Shoulder dystocia (ShD) and cephalopelvic disproportion (CPD) share some common risk factors. Whether infant male sex is an independent risk factor for ShD, or if the risk is confounded by other known factors, is uncertain.
The aim of this study was to explore the unconfounded effect of infant male sex on the risk for ShD and its interaction with other risk factors compared with CPD.

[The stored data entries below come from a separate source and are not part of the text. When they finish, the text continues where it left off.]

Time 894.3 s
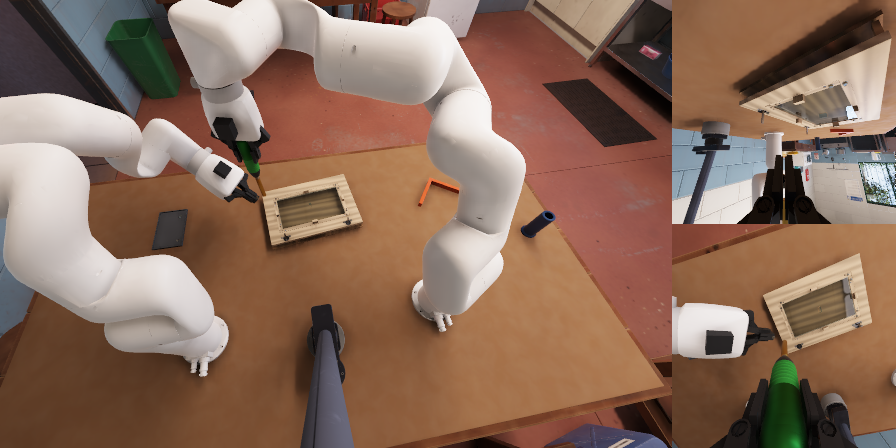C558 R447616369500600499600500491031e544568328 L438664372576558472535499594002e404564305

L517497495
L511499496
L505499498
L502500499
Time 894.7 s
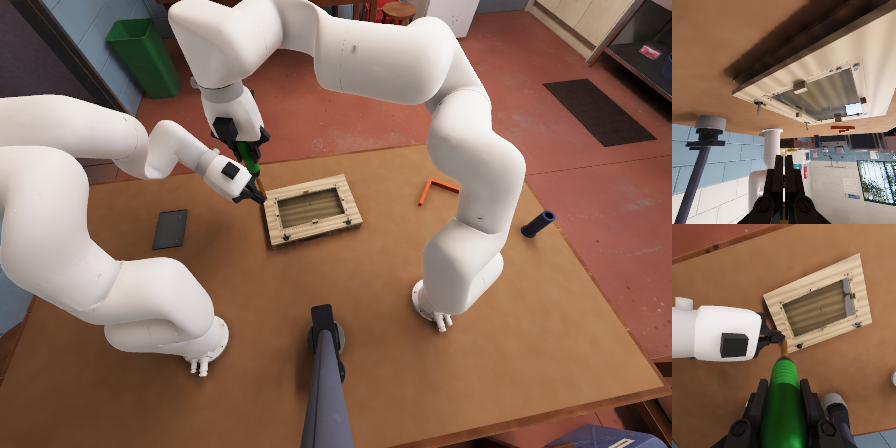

A retrospective data analysis was conducted of deliveries in Lamphun Hospital, Lamphun, Thailand. All vaginal deliveries complicated by ShD were collected as ShD cases. All labors terminated by cesarean delivery (CD) due to CPD were collected as CD/CPD cases. Vaginal deliveries that took place immediately before or after the index ShD cases were collected as controls. Multivariable adjusted odds ratios (AORs) for infant male sex and its 95% CI in cases of ShD and CD/CPD were computed by multichotomous logistic regression controlling for other obstetric risks. The effects of maternal height, gestational age, and birth weight on the risk for ShD or CD/CPD among male or female infants was also explored. Stability of the effect of the risk between male and female infants was tested with Chow tests.
Thirty-five ShD cases and 199 CD/CPD cases were collected, as were 586 controls. Infant male sex was a significant independent risk factor for ShD (AOR = 5.00; 95% CI, 1.83-13.61; P = 0.002), but not for CD/CPD (AOR = 1.09; 95% CI, 0.75-1.59; P = NS). For CD/CPD, the effects of maternal height, gestational age, and birth weight were similar for male and female infants, but the corresponding effect on ShD was more pronounced in male than in female infants (P < 0.001 for all comparisons).
Infant male sex is a risk factor for ShD independent of other known risks. Male sex also amplified the existing effects of short maternal height, extended gestational age, and greater birth weight. If infant sex is known to be male before delivery, the obstetrician may consider avoiding vaginal delivery in mothers who have other strong risks for ShD.
肩难产(ShD)和头盆不称(CPD)有一些共同的风险因素。男婴是否是ShD的独立风险因素,或者该风险是否被其他已知因素混淆,尚不确定。
本研究的目的是探讨男婴对ShD风险的无混杂影响,以及与CPD相比,其与其他风险因素的相互作用。
对泰国南奔府南奔医院的分娩情况进行回顾性数据分析。所有并发ShD的阴道分娩均作为ShD病例收集。所有因CPD而行剖宫产(CD)终止妊娠的产妇均作为CD/CPD病例收集。将索引ShD病例之前或之后立即发生的阴道分娩作为对照收集。通过多分类逻辑回归控制其他产科风险,计算ShD和CD/CPD病例中男婴的多变量调整优势比(AOR)及其95%置信区间(CI)。还探讨了母亲身高、孕周和出生体重对男婴或女婴发生ShD或CD/CPD风险的影响。用Chow检验检验男婴和女婴风险效应的稳定性。
收集到35例ShD病例、199例CD/CPD病例以及586例对照。男婴是ShD的显著独立风险因素(AOR = 5.00;95%CI,1.83 - 13.61;P = 0.002),但不是CD/CPD的独立风险因素(AOR = 1.09;95%CI,0.75 - 1.59;P = 无统计学意义)。对于CD/CPD,母亲身高、孕周和出生体重对男婴和女婴的影响相似,但对ShD的相应影响在男婴中比在女婴中更明显(所有比较P < 0.001)。
男婴是ShD的风险因素,独立于其他已知风险。男性性别也放大了母亲身高矮、孕周延长和出生体重较大等现有风险的影响。如果在分娩前已知婴儿性别为男性,产科医生可能会考虑避免在有其他ShD强烈风险因素的母亲中进行阴道分娩。